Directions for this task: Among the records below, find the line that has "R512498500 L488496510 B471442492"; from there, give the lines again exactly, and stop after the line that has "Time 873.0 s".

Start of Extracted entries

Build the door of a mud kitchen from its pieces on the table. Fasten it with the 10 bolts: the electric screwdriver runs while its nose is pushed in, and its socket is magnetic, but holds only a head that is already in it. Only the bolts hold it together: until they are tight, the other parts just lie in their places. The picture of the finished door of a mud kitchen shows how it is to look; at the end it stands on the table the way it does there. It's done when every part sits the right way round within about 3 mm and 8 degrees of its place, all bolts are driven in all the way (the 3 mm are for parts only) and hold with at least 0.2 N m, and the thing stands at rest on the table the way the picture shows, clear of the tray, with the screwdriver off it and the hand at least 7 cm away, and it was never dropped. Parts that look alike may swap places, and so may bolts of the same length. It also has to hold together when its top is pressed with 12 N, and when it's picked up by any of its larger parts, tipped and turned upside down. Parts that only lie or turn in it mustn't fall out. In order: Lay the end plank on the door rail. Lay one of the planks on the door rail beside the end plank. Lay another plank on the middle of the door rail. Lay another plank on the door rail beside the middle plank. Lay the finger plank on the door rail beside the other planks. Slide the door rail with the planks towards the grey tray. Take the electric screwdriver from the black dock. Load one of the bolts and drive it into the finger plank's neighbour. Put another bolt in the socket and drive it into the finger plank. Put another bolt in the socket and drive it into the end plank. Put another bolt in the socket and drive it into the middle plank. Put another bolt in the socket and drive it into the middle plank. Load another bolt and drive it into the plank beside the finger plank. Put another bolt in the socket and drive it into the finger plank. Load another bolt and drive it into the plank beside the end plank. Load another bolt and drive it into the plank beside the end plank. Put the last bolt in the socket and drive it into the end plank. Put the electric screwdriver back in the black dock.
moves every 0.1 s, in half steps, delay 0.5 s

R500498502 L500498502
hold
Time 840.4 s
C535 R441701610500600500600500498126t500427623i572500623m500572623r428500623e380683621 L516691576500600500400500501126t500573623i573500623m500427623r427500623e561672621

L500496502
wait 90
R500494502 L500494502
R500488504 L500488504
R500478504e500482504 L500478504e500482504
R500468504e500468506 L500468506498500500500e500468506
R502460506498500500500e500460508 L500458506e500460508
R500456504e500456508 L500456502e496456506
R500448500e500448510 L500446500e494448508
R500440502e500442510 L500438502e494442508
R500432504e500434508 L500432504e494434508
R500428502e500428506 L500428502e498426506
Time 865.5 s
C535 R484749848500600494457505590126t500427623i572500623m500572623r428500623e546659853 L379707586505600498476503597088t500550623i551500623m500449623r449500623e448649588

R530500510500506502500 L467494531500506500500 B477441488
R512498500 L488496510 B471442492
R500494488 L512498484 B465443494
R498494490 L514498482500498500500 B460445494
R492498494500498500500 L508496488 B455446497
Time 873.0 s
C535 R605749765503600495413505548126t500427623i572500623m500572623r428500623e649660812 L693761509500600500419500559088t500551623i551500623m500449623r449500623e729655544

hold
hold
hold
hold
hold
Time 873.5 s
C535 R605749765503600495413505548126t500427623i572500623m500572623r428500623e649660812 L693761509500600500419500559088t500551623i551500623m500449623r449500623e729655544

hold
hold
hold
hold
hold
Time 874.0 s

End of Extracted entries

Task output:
R512498500 L488496510 B471442492
R500494488 L512498484 B465443494
R498494490 L514498482500498500500 B460445494
R492498494500498500500 L508496488 B455446497
Time 873.0 s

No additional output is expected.